Lecture 8 - Categorical Perception and Learning Flashcards
Statistical Learning
Through mere exposure, we seem to learn
what kinds of things go with other kinds of things.
we do learn contingencies over time
lines start to blur: associative or non-associative
Through perceptual learning, we seem to BUILD and STORE
specific stimulus distinctions.
• These stimulus features can be used to identify and
categorize different types of things.
- Once established, these feature categories become the basis for top-down perceptual processing (e.g. recognizing feathers on male and female chicks).
- have a store house of different objects and can filter than down to the environment
Example: Perceiving breaks between words
The segmentation problem
how do you find the breaks where theres always a continuous signal?
- there are no physical breaks in the continuous acoustic signal of speech. [High computational complexity]
– Top-down processing, including knowledge a listener has about a language,
affects perception of the incoming speech stimulus (parse the speech as it’s coming in).
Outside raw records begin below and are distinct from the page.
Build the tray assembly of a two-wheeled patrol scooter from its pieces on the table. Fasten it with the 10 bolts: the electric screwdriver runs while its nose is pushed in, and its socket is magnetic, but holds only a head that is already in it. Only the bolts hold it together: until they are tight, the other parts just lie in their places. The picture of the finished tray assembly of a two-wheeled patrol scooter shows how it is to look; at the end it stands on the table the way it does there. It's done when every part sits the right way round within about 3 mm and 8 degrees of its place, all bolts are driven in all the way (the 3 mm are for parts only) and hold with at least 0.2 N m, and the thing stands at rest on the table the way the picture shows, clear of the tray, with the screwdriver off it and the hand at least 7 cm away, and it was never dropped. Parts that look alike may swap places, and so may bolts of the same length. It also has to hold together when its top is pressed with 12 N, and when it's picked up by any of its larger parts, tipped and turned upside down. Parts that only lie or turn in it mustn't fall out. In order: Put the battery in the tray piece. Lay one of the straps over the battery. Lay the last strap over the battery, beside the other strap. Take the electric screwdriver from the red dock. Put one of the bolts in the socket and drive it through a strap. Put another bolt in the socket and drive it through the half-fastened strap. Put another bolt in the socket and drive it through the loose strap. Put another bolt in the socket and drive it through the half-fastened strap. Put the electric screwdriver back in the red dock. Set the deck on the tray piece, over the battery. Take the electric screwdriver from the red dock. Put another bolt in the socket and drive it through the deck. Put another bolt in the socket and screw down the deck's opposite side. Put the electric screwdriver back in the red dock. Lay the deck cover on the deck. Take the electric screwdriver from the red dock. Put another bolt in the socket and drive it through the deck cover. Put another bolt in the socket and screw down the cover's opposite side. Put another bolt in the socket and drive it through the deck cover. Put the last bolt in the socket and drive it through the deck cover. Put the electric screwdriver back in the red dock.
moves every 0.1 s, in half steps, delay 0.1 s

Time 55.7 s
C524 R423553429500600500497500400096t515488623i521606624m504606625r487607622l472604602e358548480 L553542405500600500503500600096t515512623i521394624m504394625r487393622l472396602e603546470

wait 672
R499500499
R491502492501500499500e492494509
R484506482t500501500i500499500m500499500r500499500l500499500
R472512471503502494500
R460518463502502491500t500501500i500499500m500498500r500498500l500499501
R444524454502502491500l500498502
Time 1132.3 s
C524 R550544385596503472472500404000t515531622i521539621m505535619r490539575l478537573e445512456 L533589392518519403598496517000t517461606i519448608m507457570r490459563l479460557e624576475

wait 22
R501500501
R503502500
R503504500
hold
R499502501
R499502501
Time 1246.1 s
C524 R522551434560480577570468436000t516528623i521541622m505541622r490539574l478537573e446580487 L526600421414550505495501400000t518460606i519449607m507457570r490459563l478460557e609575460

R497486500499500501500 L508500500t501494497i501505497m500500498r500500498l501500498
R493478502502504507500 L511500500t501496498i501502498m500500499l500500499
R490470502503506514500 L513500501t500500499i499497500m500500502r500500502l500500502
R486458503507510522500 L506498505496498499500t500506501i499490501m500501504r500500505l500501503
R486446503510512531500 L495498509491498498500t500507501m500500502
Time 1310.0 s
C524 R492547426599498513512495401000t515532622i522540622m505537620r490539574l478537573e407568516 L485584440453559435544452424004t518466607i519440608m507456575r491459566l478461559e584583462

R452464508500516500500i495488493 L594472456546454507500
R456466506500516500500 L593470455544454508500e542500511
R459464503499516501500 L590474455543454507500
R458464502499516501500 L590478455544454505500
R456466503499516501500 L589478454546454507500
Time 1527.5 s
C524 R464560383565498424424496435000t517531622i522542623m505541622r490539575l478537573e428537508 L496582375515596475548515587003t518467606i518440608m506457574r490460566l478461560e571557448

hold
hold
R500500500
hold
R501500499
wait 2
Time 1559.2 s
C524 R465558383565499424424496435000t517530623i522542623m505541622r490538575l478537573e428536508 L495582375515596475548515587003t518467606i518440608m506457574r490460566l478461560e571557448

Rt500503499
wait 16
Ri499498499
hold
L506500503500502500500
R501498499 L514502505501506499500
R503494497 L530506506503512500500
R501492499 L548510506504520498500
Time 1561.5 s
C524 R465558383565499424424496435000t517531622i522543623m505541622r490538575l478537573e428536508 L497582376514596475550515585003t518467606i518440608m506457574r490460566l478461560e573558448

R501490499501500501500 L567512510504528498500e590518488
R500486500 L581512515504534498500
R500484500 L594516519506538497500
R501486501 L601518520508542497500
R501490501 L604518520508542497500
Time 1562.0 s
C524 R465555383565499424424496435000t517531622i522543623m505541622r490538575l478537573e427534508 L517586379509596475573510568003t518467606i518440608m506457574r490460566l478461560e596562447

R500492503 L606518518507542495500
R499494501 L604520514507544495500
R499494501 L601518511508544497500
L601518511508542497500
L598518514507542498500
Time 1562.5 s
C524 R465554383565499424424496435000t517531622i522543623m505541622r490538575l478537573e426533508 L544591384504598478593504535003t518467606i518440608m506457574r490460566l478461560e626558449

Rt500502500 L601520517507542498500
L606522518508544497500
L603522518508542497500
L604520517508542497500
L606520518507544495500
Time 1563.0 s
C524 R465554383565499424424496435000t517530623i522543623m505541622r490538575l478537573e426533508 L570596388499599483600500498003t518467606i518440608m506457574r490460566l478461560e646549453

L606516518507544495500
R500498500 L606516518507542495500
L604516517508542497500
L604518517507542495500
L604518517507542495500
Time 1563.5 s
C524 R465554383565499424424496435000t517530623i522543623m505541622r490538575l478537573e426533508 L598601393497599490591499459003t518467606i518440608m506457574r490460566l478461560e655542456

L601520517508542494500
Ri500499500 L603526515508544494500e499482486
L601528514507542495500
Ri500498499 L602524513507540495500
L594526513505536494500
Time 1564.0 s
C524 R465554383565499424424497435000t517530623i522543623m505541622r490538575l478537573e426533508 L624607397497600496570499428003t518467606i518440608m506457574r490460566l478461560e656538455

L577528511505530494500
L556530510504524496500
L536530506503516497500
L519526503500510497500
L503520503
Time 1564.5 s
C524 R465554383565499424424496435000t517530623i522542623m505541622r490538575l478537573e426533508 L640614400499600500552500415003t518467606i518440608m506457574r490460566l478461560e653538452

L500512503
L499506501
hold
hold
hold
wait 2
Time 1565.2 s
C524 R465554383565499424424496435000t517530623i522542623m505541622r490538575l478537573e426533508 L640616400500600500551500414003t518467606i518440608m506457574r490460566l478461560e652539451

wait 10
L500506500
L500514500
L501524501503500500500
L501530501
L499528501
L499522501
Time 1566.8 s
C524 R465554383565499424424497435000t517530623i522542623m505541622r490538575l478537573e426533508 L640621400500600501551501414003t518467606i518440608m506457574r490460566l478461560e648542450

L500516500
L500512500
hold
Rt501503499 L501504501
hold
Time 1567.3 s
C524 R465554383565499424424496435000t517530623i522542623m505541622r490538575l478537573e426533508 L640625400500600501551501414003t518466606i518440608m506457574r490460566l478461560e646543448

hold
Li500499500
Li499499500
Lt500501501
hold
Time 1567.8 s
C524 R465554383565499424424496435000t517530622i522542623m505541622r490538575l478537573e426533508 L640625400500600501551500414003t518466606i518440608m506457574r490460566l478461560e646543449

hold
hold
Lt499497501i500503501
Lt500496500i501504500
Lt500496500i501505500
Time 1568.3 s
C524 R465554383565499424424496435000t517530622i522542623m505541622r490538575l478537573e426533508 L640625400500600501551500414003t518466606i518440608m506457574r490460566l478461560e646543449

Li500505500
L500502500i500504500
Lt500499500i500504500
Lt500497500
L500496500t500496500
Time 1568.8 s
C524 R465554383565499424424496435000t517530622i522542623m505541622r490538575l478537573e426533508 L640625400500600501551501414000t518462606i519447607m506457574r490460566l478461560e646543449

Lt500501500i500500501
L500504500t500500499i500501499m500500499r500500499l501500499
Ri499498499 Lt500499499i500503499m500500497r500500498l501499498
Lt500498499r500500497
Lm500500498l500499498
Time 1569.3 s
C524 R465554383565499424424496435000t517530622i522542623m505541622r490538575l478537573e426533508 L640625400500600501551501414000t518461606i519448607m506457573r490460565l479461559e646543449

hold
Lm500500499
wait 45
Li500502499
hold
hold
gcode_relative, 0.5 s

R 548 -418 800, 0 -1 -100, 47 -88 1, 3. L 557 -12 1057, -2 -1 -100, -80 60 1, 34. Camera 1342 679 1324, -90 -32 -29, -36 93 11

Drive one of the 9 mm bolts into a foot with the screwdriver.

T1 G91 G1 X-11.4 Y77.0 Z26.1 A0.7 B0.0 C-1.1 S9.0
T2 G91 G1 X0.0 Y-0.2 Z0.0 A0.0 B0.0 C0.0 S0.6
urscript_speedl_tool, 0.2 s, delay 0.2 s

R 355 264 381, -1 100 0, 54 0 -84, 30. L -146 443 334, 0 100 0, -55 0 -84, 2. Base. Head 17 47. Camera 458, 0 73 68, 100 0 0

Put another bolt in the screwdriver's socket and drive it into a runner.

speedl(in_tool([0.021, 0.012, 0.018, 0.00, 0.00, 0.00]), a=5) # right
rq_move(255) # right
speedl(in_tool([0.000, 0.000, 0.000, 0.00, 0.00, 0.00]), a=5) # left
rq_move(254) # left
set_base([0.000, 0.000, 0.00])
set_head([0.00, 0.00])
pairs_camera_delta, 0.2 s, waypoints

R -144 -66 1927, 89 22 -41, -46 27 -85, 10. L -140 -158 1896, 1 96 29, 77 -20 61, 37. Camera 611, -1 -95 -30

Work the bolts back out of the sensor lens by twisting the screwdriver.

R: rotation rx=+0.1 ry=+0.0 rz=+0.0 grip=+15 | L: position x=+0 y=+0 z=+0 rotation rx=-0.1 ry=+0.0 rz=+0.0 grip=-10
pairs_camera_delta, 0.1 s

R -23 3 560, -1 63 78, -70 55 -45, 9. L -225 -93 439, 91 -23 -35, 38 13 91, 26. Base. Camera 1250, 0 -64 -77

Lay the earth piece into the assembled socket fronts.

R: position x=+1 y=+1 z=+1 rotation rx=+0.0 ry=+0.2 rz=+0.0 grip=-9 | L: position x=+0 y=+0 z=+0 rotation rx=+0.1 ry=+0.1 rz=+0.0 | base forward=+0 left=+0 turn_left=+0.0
– Segmentation is affected by context, meaning, and our knowledge of word structure.
non-associative learning
helps us see how we respond to and distinguish stimuli inn the environment and our responses
perceptual learning - we become better and better at telling things apart
associative learning
find different contingencies (two different stimuli - classical) (response and outcome - operant )
just building contingencies between two things (learning language)
What kind of learning reviewed so far seems specifically
useful for speech segmentation?
Statistical learning
helps us know when the breaks are coming: knowing the probabilities of when certain syllables tend to follow other syllables
Saffran, Aslin & Newport (1996)
demonstrated that
infants can detect word boundaries with
different transitional probabilities. [innate tendency]
- we have the innate ability to track different contingencies
• A continuous stream of sounds becomes segmented.
…bidakupadotigolabubidakutupiro…
…bidaku/padoti/golabu/bidaku/tupiro…
• And this should apply to natural speech.
…lookattheprettybaby…
…look/at/the/pretty/baby…
High likelihood PRE–>TTY
High likelihood BA –> BY
Low likelihood TTY–>BA
Perceiving features
In order to track probabilities, we need to first distinguish
basic features (e.g. syllables) of the stimulus.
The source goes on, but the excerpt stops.